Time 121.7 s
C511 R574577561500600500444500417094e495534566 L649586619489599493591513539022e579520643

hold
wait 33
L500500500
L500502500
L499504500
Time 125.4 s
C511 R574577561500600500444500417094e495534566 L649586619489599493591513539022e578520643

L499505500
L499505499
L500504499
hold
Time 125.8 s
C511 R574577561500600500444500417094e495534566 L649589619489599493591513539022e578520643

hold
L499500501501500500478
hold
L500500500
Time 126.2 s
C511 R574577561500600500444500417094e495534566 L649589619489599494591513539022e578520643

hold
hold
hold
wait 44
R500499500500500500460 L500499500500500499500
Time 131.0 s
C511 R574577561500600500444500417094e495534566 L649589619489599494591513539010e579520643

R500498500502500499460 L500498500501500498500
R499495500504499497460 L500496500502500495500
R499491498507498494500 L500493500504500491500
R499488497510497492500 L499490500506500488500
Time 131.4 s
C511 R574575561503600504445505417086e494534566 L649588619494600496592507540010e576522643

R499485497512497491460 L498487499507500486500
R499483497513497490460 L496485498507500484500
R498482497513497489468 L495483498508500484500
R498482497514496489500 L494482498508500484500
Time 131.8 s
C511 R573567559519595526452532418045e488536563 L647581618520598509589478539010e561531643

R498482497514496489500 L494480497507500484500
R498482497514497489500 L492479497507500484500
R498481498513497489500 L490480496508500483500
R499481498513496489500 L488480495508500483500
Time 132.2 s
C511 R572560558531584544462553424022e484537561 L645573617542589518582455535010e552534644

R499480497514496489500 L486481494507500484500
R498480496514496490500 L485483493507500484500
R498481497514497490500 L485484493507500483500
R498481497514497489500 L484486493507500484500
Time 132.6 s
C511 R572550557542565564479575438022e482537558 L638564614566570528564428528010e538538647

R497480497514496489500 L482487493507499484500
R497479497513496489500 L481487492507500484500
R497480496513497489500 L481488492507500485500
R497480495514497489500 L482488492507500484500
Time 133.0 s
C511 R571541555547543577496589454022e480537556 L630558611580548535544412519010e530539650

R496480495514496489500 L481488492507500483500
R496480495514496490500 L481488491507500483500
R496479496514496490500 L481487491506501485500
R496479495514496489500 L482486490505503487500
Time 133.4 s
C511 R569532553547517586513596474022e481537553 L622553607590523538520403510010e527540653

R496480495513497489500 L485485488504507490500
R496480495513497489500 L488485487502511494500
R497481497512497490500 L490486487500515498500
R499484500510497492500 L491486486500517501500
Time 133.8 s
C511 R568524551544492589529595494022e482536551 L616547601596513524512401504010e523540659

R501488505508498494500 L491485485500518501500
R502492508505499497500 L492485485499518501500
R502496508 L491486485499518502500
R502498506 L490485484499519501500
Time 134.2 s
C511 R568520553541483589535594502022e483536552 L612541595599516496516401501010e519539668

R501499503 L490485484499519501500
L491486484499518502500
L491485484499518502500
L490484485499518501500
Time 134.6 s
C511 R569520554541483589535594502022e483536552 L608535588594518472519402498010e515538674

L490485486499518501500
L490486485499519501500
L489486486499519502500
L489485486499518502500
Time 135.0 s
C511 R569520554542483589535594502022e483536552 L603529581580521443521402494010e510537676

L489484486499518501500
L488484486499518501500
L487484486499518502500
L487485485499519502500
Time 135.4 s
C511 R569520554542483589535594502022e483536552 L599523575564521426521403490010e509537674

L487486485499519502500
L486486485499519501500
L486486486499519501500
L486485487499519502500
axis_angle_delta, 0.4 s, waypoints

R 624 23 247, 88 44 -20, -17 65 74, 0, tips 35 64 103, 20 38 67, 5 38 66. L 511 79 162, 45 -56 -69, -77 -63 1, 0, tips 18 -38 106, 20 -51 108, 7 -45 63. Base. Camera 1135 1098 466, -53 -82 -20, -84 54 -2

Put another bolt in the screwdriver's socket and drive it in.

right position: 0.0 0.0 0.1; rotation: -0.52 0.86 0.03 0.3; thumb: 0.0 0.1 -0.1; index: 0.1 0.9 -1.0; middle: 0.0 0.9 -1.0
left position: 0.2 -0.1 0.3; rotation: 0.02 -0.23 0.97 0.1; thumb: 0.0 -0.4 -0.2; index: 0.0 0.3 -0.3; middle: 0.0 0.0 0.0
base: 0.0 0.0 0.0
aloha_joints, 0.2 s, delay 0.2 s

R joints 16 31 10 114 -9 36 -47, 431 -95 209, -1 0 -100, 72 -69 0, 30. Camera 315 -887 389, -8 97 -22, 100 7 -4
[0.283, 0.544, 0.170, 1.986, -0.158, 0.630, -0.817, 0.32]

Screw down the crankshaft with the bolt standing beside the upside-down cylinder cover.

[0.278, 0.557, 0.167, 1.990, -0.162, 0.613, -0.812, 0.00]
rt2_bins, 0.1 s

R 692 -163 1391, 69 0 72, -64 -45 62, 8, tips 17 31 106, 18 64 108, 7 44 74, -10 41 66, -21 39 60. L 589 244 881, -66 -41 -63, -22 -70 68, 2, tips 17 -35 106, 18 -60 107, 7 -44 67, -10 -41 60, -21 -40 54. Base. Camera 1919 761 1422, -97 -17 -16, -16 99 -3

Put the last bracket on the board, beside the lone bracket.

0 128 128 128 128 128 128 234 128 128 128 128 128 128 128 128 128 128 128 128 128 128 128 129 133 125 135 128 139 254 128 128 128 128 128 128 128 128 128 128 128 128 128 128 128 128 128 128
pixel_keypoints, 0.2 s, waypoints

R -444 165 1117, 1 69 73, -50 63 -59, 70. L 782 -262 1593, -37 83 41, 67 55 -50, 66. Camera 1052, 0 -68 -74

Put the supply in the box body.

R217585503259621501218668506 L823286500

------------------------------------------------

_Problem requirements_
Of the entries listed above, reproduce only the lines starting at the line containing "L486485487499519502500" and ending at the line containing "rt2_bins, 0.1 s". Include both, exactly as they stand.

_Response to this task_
L486485487499519502500
axis_angle_delta, 0.4 s, waypoints

R 624 23 247, 88 44 -20, -17 65 74, 0, tips 35 64 103, 20 38 67, 5 38 66. L 511 79 162, 45 -56 -69, -77 -63 1, 0, tips 18 -38 106, 20 -51 108, 7 -45 63. Base. Camera 1135 1098 466, -53 -82 -20, -84 54 -2

Put another bolt in the screwdriver's socket and drive it in.

right position: 0.0 0.0 0.1; rotation: -0.52 0.86 0.03 0.3; thumb: 0.0 0.1 -0.1; index: 0.1 0.9 -1.0; middle: 0.0 0.9 -1.0
left position: 0.2 -0.1 0.3; rotation: 0.02 -0.23 0.97 0.1; thumb: 0.0 -0.4 -0.2; index: 0.0 0.3 -0.3; middle: 0.0 0.0 0.0
base: 0.0 0.0 0.0
aloha_joints, 0.2 s, delay 0.2 s

R joints 16 31 10 114 -9 36 -47, 431 -95 209, -1 0 -100, 72 -69 0, 30. Camera 315 -887 389, -8 97 -22, 100 7 -4
[0.283, 0.544, 0.170, 1.986, -0.158, 0.630, -0.817, 0.32]

Screw down the crankshaft with the bolt standing beside the upside-down cylinder cover.

[0.278, 0.557, 0.167, 1.990, -0.162, 0.613, -0.812, 0.00]
rt2_bins, 0.1 s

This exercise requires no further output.